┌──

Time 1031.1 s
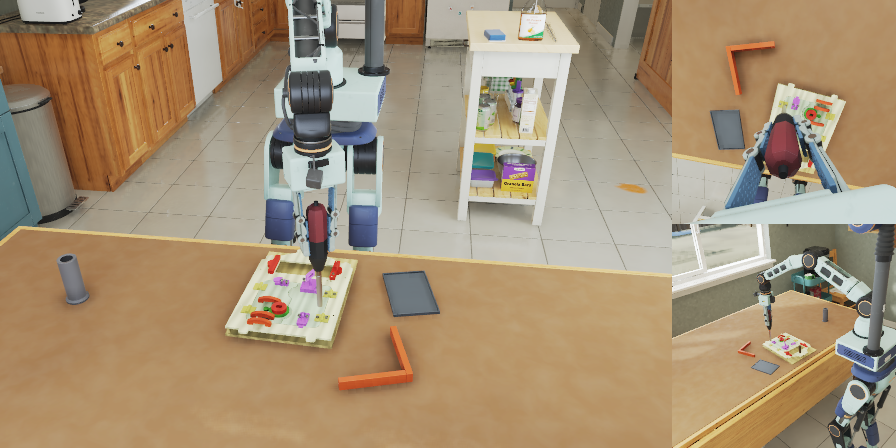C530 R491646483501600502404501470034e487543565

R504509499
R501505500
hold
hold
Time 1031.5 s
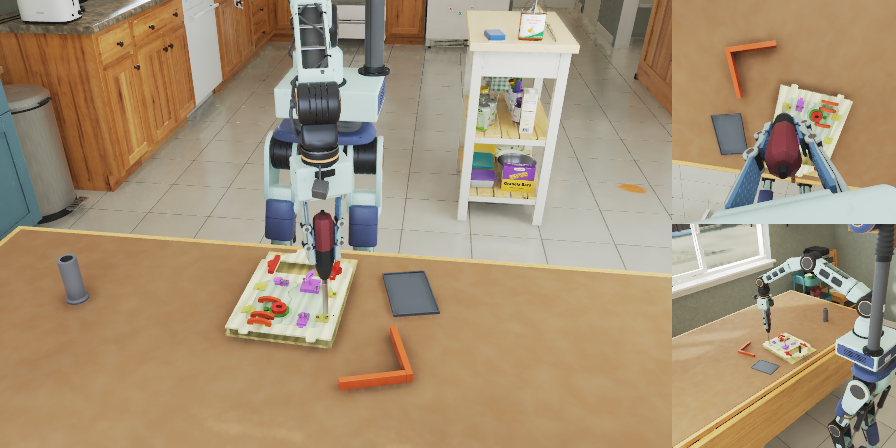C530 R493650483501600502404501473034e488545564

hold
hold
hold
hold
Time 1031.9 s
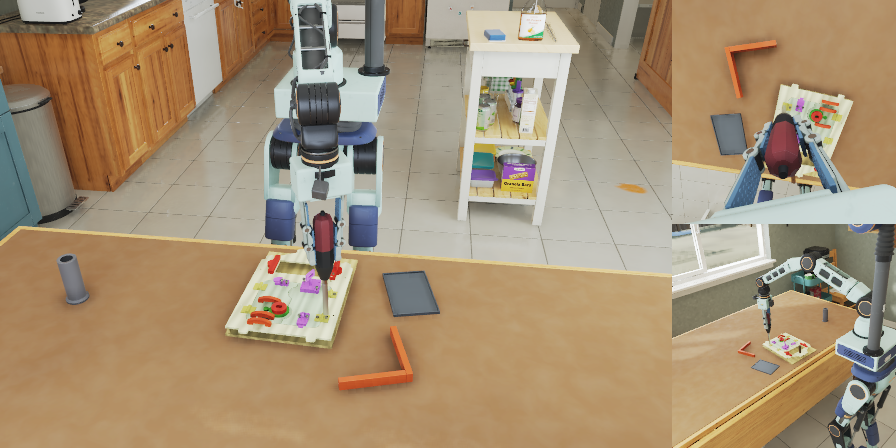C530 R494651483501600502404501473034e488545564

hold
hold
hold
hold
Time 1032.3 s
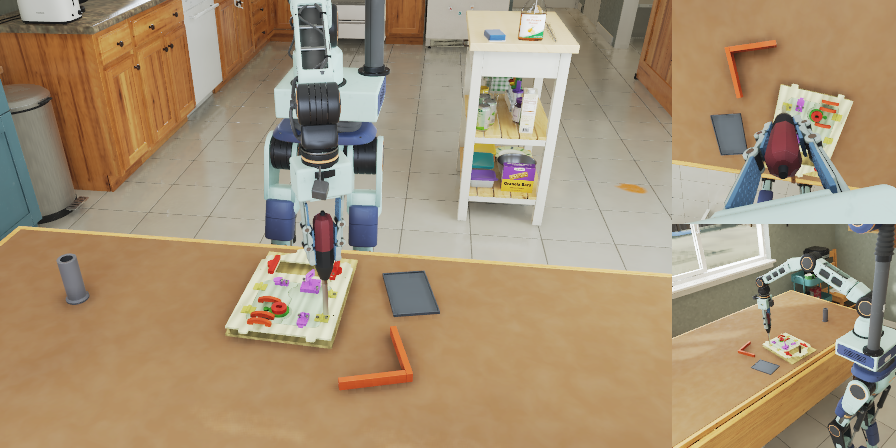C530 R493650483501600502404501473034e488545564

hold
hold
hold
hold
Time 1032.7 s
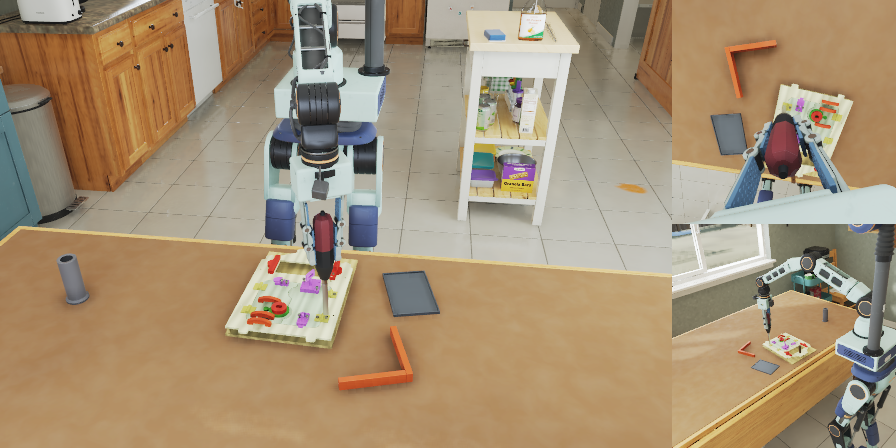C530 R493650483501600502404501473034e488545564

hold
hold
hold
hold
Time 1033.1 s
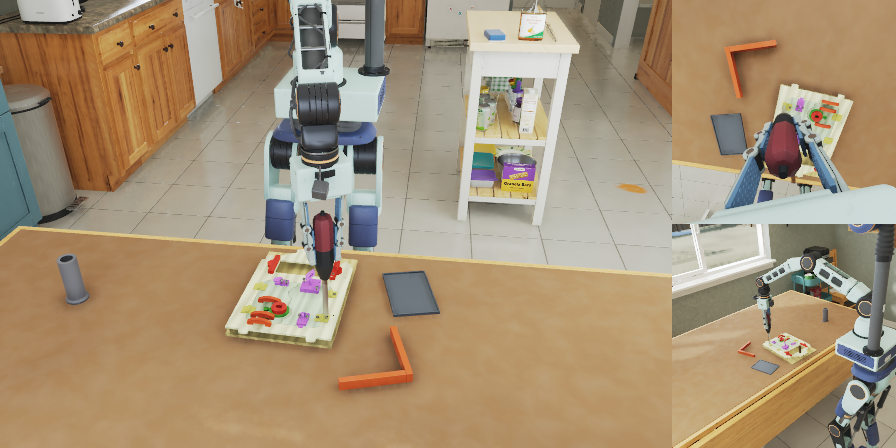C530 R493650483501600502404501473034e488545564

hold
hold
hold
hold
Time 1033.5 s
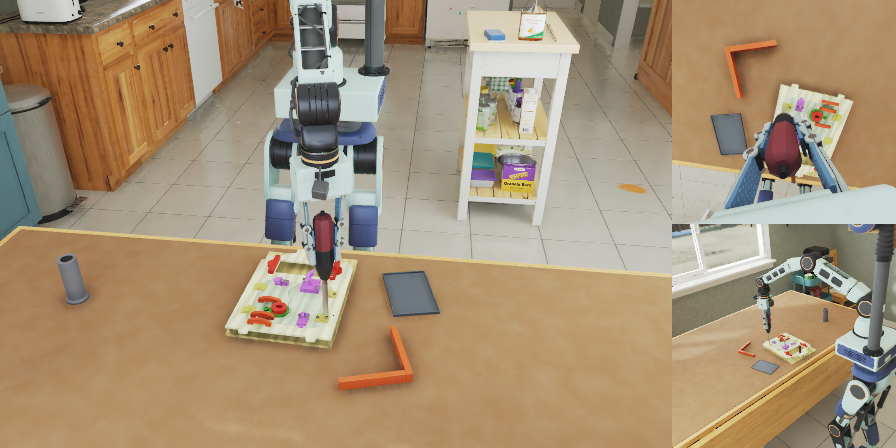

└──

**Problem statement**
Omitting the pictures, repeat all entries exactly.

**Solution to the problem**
Time 1031.1 s
C530 R491646483501600502404501470034e487543565

R504509499
R501505500
hold
hold
Time 1031.5 s
C530 R493650483501600502404501473034e488545564

hold
hold
hold
hold
Time 1031.9 s
C530 R494651483501600502404501473034e488545564

hold
hold
hold
hold
Time 1032.3 s
C530 R493650483501600502404501473034e488545564

hold
hold
hold
hold
Time 1032.7 s
C530 R493650483501600502404501473034e488545564

hold
hold
hold
hold
Time 1033.1 s
C530 R493650483501600502404501473034e488545564

hold
hold
hold
hold
Time 1033.5 s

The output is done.